The Knightling é um jogo de acção e aventura na terceira pessoa que procura recuperar o encanto das grandes histórias de cavalaria e escudeiros, que em certa forma coabita com uma grande série da TV contemporânea que fala precisamente sobre isto.

Desenvolvido com um forte sentido de identidade visual e mecânica, The Knightling apresenta-nos um mundo colorido e com um humor subtil, com alguns desafios em formato de puzzles de plataformas tridimensionais bem equilibrados, e onde a exploração e o combate assumem igual preponderância.
Vivemos o papel de um jovem aprendiz de cavaleiro que procura o seu mentor perdido, o cavaleiro Sir Lionstone, e é na sua procura que enverdeamos numa história de crescimento pessoal e heroísmo. No entanto, o protagonista, ainda longe de ser o herói perfeito, é confrontado com dilemas que exigem não apenas força bruta, mas também engenho e empatia. E isso é-nos rapidamente demonstrado pelo mundo que se abre perante nós, desde os primeiros instantes.
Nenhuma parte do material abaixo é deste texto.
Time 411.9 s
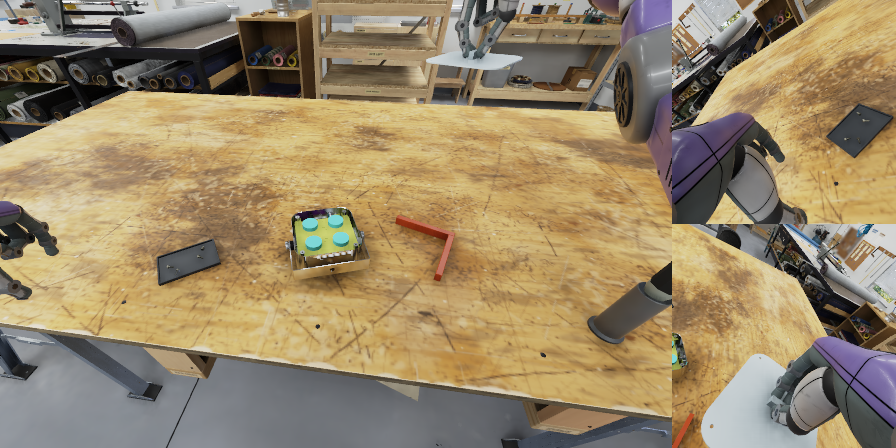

O mundo deste jogo aberto é construído como um vasto cenário interligado, repleto de segredos, atalhos, zonas opcionais, em biomas distintos. Cada região apresenta uma identidade própria, desde florestas verdejantes e ruínas antigas até cidades animadas, cheias de personagens carismáticos e pequenas histórias paralelas.
Com muitas inspirações em TLoZ na movimentação e exploração, é no combate que The Knightling demonstra a diferença de qualidade para com as suas inspirações. Os movimentos do nosso herói são limitados e os ataques dos inimigos extremamente punitivos: por diversas vezes sentimos que o tempo de recuperação depois de sermos atingidos é injusto, e acabamos por receber ainda mais dano sem que possamos fazer algo contra isso.

Por outro lado, o escudo, seja enquanto elemento de combate ou como ferramenta de locomoção, necessitava de ser melhor afinado em termos físicos, para que seja uma real mais-valia e não uma condicionante à nossa jogabilidade.
Diria, porém, que este indie publicado pela gigante Saber tem a sua direcção artística estilizada, com cores vivas, personagens expressivas e ambientes que parecem saídos de um livro de contos ilustrado como um dos seus grandes elementos distintivos, mas não sei se são o suficiente para o fazerem cumprir o potencial que notoriamente tem.
Editado em 15/02: como indicado por um leitor, o Sir Lionstone é o mentor, e não o protagonista, tendo corrigido a frase confusa e incompleta que o referia.














Comments (2)
Ricardo, Sir Lionstone não é a personagem que controlamos no jogo (mas sim o seu mentor).
Obrigado, Luís! Editado e indicada a correcção em rodapé. Entre as notas no caderno e a frase que ficou estranhamente incompleta, lá saltou esse erro. Agradeço o alerta!